So, but it's an interesting conundrum here because you should really be placing well art. Your, your thoughts now are I'm going to close the lid on my toilet tonight, before I brush my teeth. I'm not going to play that game anymore. And it's not surprising really.
So a, a study at university of Arizona found that are 49 harmful bacteria per square inch on the average toilet seat. That's not too good, but then let's actually look at the real risk here. Because when we look at a, an average mouse, there's 1700 harmful bacteria on the same mouse compared to your toilet seat, it gets better, you know, nearly three and a half thousand on your keyboard over 20 well, nearly 21,000 on your desk. And over 25,000 on your phone. Now that really puts things into context.
So the next time you have your lunch at your desk, while you're on the phone, using your computer, you are actually putting yourself in far greater risk of illness than flushing the toilet with the lid up.
But I dare say that next week, when you get back to the office, you will have closed the lid on your toilet and you will still eat your sandwich at your desk because actually this one doesn't feel like it should do you more harm, but actually it does. So we have this concept here. We have the perceived risk, the coconut versus the shark. We know we've worked it out because we are smart.
Stand up straight monkeys. Basically we know what we're doing. We then have the hygiene risk. These are the risks that we fix, even though technically we don't have to now start applying this to your day to day risk assessment roles. You start thinking, what risks am I actually fixing? Because I feel like I should not because they are more risky, but I feel like I should, because you actually have quite a few more actual risks out there than you than you thought you had had before.
So our actual perception of risk is wrong in the first place.
It actually, it actually comes about quite, quite poorly moving swiftly on. However, the way we measure risk is also very interesting.
Now, a little brief background here. So a very good friend of mine, name of ARD Malik, who now works at alien volt. He wrote a book supporting the CI S S P qualification. And in the book he was describing risk models. And so he came up with the Mallek risk model, which basically measured impact and likelihood. And he likened it to a fight in the pub.
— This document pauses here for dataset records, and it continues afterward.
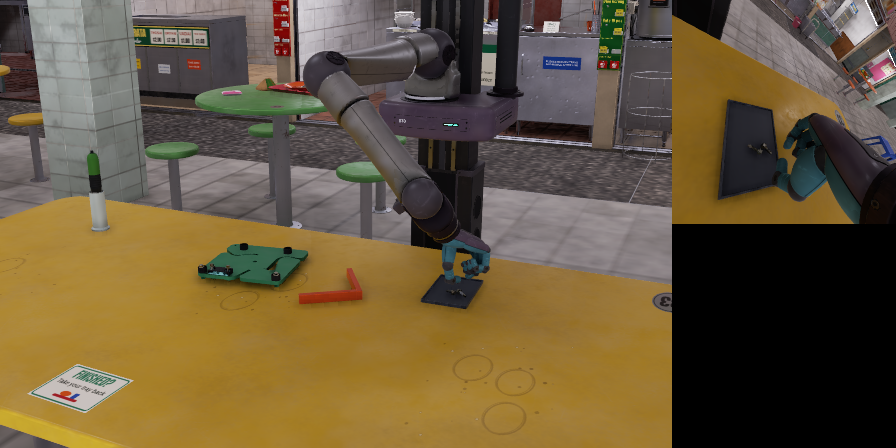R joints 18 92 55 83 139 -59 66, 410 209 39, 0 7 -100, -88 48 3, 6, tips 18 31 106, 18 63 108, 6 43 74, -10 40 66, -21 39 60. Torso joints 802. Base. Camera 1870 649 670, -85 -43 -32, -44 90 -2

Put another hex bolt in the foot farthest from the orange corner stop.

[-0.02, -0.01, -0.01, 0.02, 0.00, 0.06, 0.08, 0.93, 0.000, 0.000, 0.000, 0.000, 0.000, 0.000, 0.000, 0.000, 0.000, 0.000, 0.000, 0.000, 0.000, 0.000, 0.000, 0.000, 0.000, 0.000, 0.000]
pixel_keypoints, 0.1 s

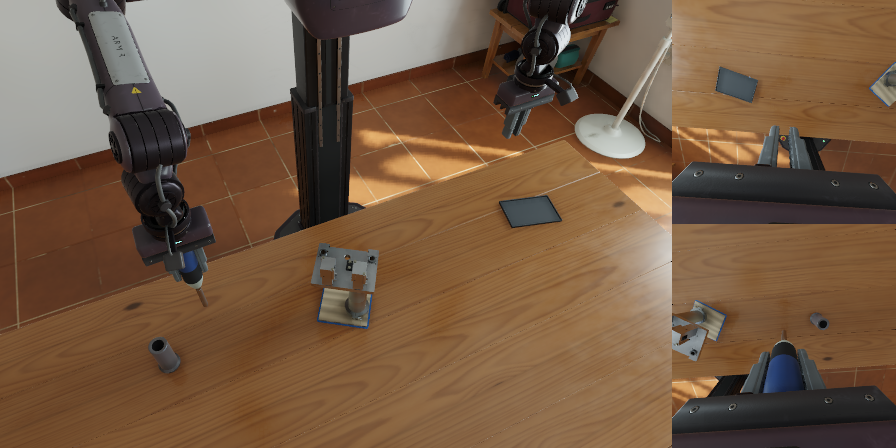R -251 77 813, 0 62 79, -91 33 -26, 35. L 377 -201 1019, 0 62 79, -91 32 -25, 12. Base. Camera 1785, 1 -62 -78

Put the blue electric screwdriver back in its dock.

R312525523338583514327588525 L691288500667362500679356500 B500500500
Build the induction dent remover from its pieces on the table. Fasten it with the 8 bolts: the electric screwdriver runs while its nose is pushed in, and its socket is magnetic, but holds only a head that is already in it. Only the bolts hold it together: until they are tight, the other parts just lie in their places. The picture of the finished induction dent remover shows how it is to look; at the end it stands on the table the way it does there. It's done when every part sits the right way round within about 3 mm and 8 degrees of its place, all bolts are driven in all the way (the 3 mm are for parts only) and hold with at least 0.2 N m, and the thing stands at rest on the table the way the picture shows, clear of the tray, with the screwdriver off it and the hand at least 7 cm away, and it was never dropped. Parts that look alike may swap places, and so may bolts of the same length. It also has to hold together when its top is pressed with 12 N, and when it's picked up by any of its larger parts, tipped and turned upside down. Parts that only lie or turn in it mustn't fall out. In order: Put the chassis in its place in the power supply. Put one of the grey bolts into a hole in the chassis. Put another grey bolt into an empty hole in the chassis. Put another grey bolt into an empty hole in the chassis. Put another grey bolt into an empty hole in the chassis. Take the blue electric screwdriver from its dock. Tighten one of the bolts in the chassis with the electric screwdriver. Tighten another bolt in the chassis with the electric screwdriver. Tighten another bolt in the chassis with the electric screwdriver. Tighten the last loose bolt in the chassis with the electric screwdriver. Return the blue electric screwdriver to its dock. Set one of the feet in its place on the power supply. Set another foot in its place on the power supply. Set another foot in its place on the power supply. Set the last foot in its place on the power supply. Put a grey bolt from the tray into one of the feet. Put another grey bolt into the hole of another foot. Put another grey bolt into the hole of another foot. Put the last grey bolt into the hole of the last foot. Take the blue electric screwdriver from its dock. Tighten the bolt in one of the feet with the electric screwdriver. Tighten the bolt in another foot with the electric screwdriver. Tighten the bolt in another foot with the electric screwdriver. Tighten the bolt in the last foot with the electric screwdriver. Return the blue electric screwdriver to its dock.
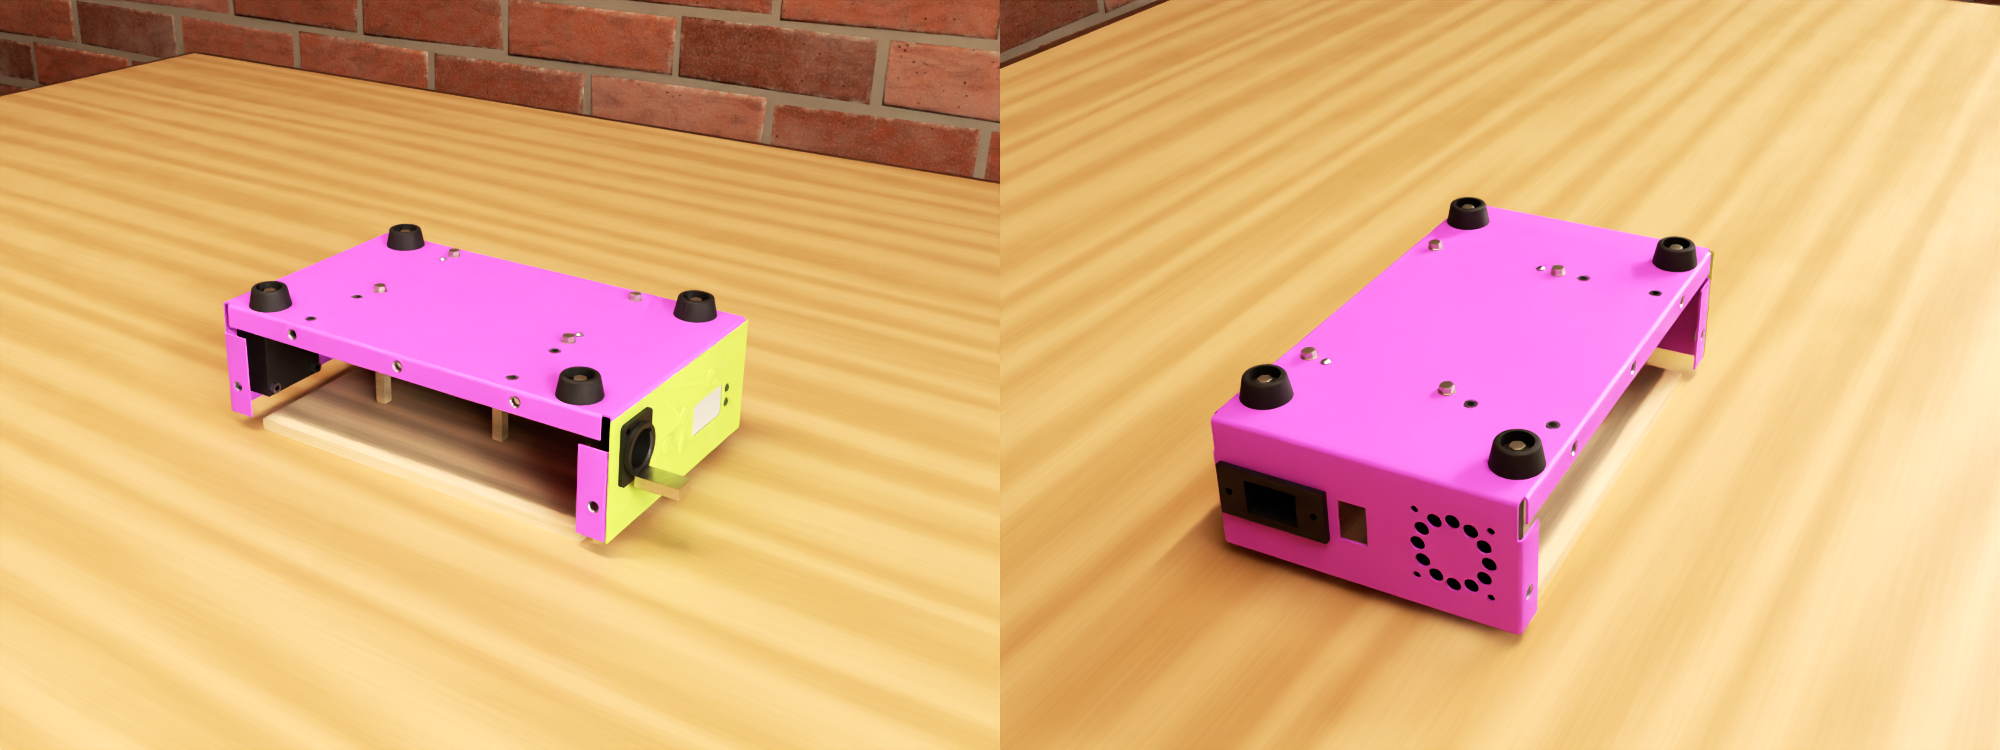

You can tell he's English, he likes that sort of thing, but he likened it to a fight in the pub. And as you can see, you know, everything ranges from, if the impact doesn't hurt is at the best you got ouch and holy crap.
And the same again, with the likelihood ain't happening, possibly it's on holy crap.
And the measurements increase as the further down to the right you go. So anything's from, you know, all my drink, Steve, get a cab to a and E or need an ambulance. Now I thought this was a good example, cause it actually shows in real terms what those numbers mean, which were gonna come onto a minute.
But I, you know, I use the ISO 27,005 model and there's a certain, there's a different element in there. So I came up with the Langford Malik model, which I, he has agreed to put into his new book. I'm glad to say what it does. It's again from the ISO 27,005, it works on likelihood, ease of exploitation and asset value. So likelihood ain't happening all the way up to holy crap, ease of exploitation. I'm a ninja, I'm a drunk ninja or I'm just playing drunk. So how easily am I gonna be exploited?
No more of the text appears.